Тогда еще никто из вас не знал, что не только комната Ксавье, в которой вы собирались, но и любая другая, коридор и туалеты ― все до одного помещения плотно нашпигованы безостановочно записывающей видео- и аудиоаппаратурой, миниатюризированной чуть ли не до абсурда. От этих камер и микрофонов не скроется никакое ваше слово, никакой ваш жест, гримаса на лице, незавершенное движение. В безлюдных подвалах Школы ― о чем, случайно подслушав, ты узнаешь намного, намного позднее — ненасытный суперкомпьютер складирует в себе разбитые на цифровую пыль образы с миллионов метров видеопленок.
А правда такова, что он уже никогда не поглядится в зеркало и не увидит своего тела, пускай даже и записанного на видео.
«Пуньо, дорогой мой, — сказала ему пару недель назад Девка, — ты уже не человек».
Так кто же? Ты Пуньо. Пуньо. Помни. Образ собственного тела заменил образом своего имени. Когда он размышлял «Пуньо» ― а размышлял часто, ему приказывали размышлять так, чтобы не забыл о себе ― из этого слова для него развивался некий молодой полубог, который, словно из куколки бабочка, должен будет стать титаном. В имени была сила. Ему все разъяснили. Нет никакого другого, подобного тебе, Пуньо. Ты единственный. Да, да.

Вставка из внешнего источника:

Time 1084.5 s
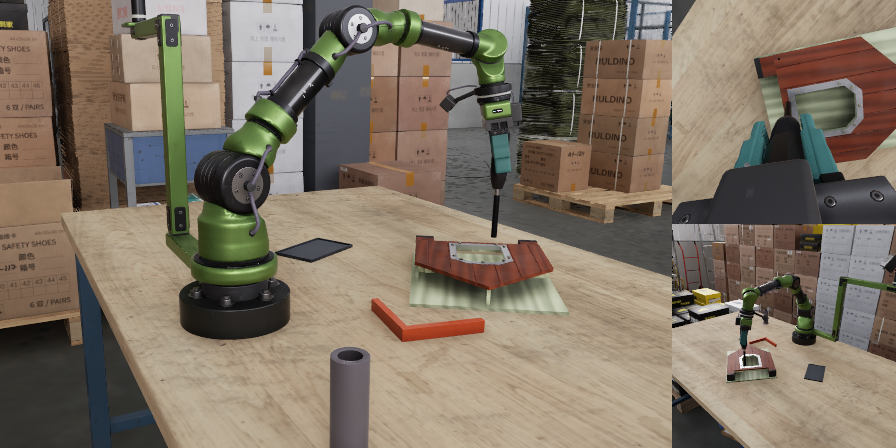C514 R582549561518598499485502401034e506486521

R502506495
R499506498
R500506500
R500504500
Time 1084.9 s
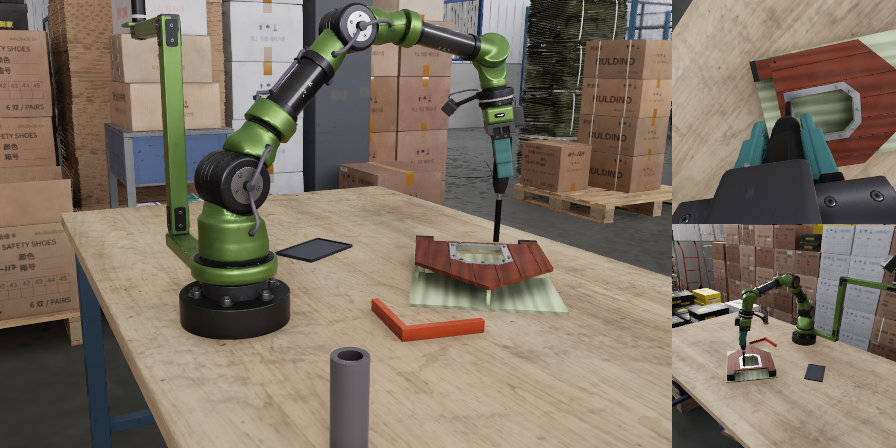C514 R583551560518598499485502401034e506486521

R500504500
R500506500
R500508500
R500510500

Потом Фелисита Алонсо уже не могла глядеть на него без отвращения, только это было после операции на глазах, так что его не ранило выражение на ее лице. Зато он мог видеть ее кости, распускающуюся в ее желудке пищу, обращение насыщенной и бедной кислородом крови в ее организме. После его попытки самоубийства ей пришлось проводить с ним много времени, и именно тогда он начал слышать ее мысли. Пуньо верил в могущество собственного слуха, ведь он слышал все ― а значит, и ее мысли.
Такое невозможно, сказали ему, мысли услышать невозможно. Но он знал свое. Страх издавал у нее в голове короткие и очень быстрые, шелестящие звуки. Усталость же была длительной, низкой вибрацией жирного баса. Гнев стонал на высоких тонах, время от времени срываясь в какофонию. Фрустрации [28] были слабенькой пульсацией реверберирующего барабана.

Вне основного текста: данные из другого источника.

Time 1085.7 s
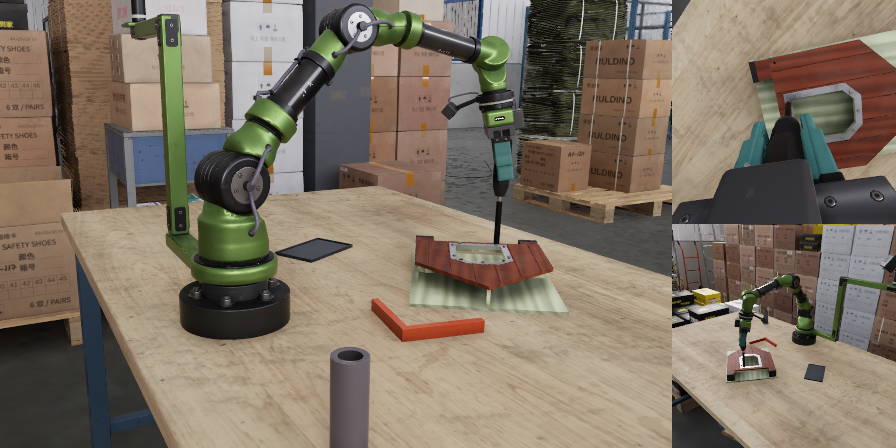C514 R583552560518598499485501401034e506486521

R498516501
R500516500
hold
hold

Пуньо говорил им про все это, только они ему не верили. Как раз тогда они приняли решения кастрировать его от снов. Всех тех снов и мечтаний, которые у него были и только должны были появиться. Потому-то сейчас, находясь в сознании, хотя и отрезанный от мира и загоняемый мертвым балластом памяти в прошлое ― он видит единственный доступный ему сон: иллюзию телепатии. У меня есть, я владею, я украл их мысли ― говорит он себе, замкнутый в тюрьму собственного тела.
Я. Владею. Украл.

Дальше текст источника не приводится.